Rise of the Planet of the Apes (2011) – A Review


A review of the 2011 sci-fi film Rise of the Planet of the Apes starring James Franco, Brian Cox, John Lithgow and Andy Serkis

Rise of Planet of the Apes Caesar

It seemed like a perfect pairing – a retelling of the 1968 classic Planet of the Apes and Tim Burton. Well, that didn’t exactly pan out. After that cinematic disappointment it cooled me on the idea of rebooting the franchise and thought it was probably better off left where it was. However, that’s not what Hollywood does and inevitably it would try to reignite the franchise going back to the beginning of the Ape story in 2011’s Rise of the Planet of the Apes.

And you know what? It’s pretty good! Set in modern day San Francisco, James Franco is a scientist (never thought I would enjoy a movie with that casting decision) who creates a new drug to cure Alzheimer’s and save his father (John Lithgow) who is suffering from it.
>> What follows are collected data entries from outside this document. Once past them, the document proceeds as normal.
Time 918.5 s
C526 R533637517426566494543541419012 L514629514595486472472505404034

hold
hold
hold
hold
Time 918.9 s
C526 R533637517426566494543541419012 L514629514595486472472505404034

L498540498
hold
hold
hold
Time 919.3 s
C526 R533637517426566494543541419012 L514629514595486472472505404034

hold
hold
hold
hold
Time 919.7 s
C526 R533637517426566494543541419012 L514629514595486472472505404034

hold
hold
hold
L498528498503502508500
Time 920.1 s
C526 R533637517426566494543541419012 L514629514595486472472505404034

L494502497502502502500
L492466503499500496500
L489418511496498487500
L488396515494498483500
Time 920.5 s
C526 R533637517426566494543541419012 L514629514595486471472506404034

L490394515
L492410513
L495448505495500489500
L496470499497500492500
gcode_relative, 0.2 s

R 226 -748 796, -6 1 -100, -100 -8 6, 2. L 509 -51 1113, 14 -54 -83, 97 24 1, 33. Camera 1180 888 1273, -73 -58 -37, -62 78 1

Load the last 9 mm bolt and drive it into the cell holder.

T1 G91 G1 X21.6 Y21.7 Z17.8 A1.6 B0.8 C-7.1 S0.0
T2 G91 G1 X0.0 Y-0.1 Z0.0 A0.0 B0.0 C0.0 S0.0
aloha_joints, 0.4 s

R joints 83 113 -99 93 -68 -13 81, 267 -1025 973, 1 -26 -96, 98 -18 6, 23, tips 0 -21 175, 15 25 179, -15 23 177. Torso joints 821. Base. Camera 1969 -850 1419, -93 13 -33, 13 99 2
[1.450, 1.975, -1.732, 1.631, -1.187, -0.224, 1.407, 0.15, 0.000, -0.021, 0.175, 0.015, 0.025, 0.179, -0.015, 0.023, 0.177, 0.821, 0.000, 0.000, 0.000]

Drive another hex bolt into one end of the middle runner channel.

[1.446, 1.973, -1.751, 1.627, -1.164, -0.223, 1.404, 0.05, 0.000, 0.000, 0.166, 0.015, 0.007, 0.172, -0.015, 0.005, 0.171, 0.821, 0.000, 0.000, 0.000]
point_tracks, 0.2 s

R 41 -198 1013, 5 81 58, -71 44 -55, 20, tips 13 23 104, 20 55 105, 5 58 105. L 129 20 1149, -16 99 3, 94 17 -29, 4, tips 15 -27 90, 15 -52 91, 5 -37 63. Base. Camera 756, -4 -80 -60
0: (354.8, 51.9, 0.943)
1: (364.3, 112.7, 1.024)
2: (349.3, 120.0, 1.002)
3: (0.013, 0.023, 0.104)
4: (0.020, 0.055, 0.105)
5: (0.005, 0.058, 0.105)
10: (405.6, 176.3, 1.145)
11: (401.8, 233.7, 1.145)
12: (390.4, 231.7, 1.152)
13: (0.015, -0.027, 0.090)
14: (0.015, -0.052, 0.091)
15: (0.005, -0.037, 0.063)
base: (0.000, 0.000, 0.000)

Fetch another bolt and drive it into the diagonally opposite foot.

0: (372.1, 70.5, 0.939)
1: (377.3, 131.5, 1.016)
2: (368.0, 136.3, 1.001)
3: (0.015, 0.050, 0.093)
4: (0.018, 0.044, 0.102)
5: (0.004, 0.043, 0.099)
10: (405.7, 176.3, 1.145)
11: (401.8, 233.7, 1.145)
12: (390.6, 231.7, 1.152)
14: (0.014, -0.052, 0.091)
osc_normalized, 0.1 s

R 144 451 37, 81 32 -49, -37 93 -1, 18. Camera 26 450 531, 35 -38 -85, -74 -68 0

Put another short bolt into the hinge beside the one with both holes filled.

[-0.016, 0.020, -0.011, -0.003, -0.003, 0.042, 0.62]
After being given the drug his father shows signs of improvement and Franco finds himself the proud owner of a Caesar, a chimp who also has the drug racing through his veins. Soon he learns this ‘cure’ isn’t what he had hoped and it affects humans and apes much differently. The makings of an apes revolt take shape with Caesar leading the charge.

Although a new Apes movie would easily generate attention and interest, I initially didn’t expect much from it and it ended up being a surprisingly entertaining film. The cast are very good in their roles – Franco, Lithgow, Freida Pinto, Brian Cox, but the movie really belongs to Andy Serkis, whose motion-capture performance of Caesar sells the entire story.

He conveys Caesar’s confusion, affection, sadness and eventual anger throughout the entire film. This ape is not just a CGI creation, but is a character you sympathize with. It’s another brilliant performance by Serkis following his Gollum from the Rings trilogy.

The film does the occasional shout-outs to the original with a few nods – a quote, here a reference there – but they’re fleeting and nicely handled. In the end it sets the stage for a continuation to the story, which apparently there are plans for it. It would certainly be something I’d be interested in seeing.